As you must be able to tell by now, I loved this book. It's informative, it's funny and clever, it taught me things I didn't know, and it has personality. My ambition after reading it is to have dinner with McCloskey. Not just any dinner: I want dinner in her library—surely enormous, given the wealth of material quoted, summarized, disputed, analyzed, and referenced in these pages—so she can pull down favorite books to illustrate points. My fantasy dinner companions are some of the dozens of economists, historians, English professors, and others on whose work McCloskey draws. The conversation after dinner will last for hours, with all the good cheer and amiability evident throughout this book, in which McCloskey offers her intellectual opponents generous praise while delivering such thorough critiques that one imagines they are simultaneously quite pleased to be taken so seriously and perturbed by her points. In a way, I've had this dinner party already—that's how reading this book feels.

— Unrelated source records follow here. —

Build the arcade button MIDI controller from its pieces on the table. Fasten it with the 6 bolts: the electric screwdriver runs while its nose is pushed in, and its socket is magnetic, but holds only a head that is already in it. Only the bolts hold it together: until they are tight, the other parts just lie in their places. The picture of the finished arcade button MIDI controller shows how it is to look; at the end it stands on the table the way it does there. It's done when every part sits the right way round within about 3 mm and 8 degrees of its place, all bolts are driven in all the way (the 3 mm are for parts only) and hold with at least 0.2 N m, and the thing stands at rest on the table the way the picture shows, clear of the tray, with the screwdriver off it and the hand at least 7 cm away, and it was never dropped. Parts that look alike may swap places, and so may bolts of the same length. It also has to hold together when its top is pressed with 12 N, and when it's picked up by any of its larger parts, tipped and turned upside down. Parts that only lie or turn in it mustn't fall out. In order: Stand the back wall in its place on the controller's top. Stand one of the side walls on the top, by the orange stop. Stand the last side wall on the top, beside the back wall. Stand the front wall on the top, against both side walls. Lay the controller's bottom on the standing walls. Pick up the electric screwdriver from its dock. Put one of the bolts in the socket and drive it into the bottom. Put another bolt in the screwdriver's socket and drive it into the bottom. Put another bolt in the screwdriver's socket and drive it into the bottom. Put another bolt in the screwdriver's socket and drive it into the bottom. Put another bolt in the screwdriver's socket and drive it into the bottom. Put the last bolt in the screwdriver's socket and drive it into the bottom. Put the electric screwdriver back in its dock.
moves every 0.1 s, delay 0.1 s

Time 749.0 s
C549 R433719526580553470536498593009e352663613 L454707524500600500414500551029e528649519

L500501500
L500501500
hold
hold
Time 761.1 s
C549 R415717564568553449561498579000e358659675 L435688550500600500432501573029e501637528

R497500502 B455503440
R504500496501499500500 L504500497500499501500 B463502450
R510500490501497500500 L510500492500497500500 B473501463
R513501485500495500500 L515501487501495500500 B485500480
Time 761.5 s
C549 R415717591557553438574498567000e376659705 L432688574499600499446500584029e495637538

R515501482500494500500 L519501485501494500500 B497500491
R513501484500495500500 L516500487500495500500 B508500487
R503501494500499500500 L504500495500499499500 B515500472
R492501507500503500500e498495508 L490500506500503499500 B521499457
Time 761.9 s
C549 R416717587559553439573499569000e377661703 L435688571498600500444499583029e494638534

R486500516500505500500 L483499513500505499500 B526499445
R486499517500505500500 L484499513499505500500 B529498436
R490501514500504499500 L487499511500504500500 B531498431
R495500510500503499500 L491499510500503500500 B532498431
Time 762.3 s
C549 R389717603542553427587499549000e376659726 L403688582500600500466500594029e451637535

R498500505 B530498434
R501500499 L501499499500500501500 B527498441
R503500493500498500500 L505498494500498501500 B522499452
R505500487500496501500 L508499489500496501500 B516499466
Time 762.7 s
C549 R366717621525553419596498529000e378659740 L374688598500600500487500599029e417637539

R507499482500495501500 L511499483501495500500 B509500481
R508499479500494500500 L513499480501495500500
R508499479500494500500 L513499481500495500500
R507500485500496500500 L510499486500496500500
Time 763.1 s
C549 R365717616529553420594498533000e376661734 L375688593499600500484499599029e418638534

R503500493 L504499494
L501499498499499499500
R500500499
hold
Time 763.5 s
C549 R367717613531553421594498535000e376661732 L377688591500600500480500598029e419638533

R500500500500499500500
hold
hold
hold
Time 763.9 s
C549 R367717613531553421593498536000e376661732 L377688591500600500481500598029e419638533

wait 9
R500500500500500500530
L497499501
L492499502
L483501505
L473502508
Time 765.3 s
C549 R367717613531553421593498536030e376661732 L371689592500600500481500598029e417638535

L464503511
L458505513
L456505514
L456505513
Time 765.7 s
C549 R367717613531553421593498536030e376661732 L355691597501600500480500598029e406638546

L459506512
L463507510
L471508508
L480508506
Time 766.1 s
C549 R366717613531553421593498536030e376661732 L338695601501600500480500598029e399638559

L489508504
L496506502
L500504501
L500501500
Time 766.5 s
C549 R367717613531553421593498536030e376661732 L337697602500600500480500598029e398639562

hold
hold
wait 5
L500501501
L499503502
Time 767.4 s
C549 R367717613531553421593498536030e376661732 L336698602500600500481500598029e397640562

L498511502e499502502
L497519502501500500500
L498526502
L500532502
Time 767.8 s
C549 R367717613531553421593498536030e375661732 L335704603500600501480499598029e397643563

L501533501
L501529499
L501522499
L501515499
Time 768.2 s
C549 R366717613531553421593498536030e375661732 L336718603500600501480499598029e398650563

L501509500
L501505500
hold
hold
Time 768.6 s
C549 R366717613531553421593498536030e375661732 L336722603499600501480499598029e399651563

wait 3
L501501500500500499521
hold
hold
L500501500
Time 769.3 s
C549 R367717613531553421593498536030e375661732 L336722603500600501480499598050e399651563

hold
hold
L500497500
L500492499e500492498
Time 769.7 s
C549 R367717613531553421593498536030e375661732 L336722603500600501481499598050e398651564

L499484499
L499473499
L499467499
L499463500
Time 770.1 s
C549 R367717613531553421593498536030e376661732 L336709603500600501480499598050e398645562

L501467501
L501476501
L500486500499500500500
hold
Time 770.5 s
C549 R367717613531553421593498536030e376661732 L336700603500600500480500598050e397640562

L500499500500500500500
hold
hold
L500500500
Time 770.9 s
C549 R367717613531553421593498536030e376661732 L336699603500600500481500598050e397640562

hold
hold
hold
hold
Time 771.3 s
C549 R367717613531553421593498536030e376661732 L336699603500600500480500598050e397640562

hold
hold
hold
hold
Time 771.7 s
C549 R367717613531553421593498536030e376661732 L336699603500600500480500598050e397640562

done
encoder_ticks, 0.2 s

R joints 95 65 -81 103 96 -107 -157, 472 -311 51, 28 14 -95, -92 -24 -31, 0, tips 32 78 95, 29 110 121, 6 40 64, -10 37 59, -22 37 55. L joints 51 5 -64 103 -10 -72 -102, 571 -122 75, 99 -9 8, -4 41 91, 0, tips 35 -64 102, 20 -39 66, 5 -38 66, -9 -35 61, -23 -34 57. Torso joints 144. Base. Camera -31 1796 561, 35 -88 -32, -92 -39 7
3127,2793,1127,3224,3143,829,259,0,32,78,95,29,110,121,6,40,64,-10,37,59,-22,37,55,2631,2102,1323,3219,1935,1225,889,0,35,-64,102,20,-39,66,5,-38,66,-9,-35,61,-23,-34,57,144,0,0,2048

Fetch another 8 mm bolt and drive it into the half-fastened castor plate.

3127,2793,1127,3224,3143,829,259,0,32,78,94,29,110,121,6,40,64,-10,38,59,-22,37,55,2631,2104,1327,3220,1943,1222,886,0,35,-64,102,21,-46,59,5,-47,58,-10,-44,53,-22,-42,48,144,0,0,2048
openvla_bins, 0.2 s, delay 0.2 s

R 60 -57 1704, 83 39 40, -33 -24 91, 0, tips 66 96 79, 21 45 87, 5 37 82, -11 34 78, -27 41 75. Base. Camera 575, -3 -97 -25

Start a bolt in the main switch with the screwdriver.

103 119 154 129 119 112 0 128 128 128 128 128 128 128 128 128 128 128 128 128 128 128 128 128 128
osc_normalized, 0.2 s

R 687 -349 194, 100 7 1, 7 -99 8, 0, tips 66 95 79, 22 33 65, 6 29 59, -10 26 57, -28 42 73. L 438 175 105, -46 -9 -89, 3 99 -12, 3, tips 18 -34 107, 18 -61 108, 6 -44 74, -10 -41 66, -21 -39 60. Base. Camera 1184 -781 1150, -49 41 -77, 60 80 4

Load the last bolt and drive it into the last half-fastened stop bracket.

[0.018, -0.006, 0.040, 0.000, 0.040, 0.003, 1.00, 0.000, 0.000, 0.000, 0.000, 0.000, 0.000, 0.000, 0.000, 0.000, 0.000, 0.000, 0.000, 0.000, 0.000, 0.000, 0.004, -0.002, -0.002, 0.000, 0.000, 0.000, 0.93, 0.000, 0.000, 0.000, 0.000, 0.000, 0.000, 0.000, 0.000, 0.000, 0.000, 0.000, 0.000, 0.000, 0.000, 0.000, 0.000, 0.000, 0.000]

Two caveats, one small and one a bit larger. Small first: a quibble with the subtitle: ""Why Economics Can't Explain the Modern World." McCloskey's an economist and not just any economist, but one of the more important ones writing today. Yes, she's drawing on forms of data different from what most of our fellow economists count as data, using novels and songs and letters to the editor as worthy of analysis as texts, but these are ultimately inputs into an economic story. Yes, she's reading things other economists all too often fail to read, including works by non-mainstream economists like Israel Kirzner, who managed to be both an insightful writer on entrepreneurs and a rabbi. But this is a book filled with economic reasoning in every chapter. There is a chart, a few equations, and plenty of statistics. Thus I think economics gets to claim it, and McCloskey's reasoning, and McCloskey. Indeed, the point of a great deal of McCloskey's quite interesting writing on economic methodology and rhetoric over the past few decades is that economics is more than just doing math and statistics. I think this book proves that point quite nicely. Economic factors might not explain how we got to the modern world, but this book is making a good start on doing so, and it would have been impossible to write had McCloskey been a less skilled economist.

The larger caveat is that for a book that contends that ideas in Northern Europe after 1700 were crucial to the most important economic event in history, there's little mention of religious ideas. There is a critique of Max Weber's "Protestant Ethic" theory, a quote from the Book of Isaiah, a reference to the "School of Salamanca" where 16th-century Catholic writers figured out much of economics, a quick detour on the problems created by the entwining of state and church in Russia, plus some lovely echoes of biblical language sprinkled throughout, revealing that McCloskey knows the Bible well. There's just not much discussion of the role of theological developments in advancing or retarding the embrace of the ideas McCloskey sees as central, even though many people in the Netherlands and Britain at the relevant moment invested heavily in thinking and talking about religion. Maybe the theological developments of this period didn't matter to the Revaluation, but if we take seriously the types of evidence McCloskey uses so well, it looks like they mattered a lot to people where and when it first happened. Hopefully this is mostly a matter of sequencing, and an extended discussion of the role of religious ideas in creating (or not) the modern world will be included in a subsequent volume. If it isn't, I've got the first discussion topic for my fantasy dinner with McCloskey—and you're invited.

Andrew P. Morriss is the D. Paul Jones, Jr. & Charlene Jones Chairholder in Law, University of Alabama School of Law, Tuscaloosa, Alabama.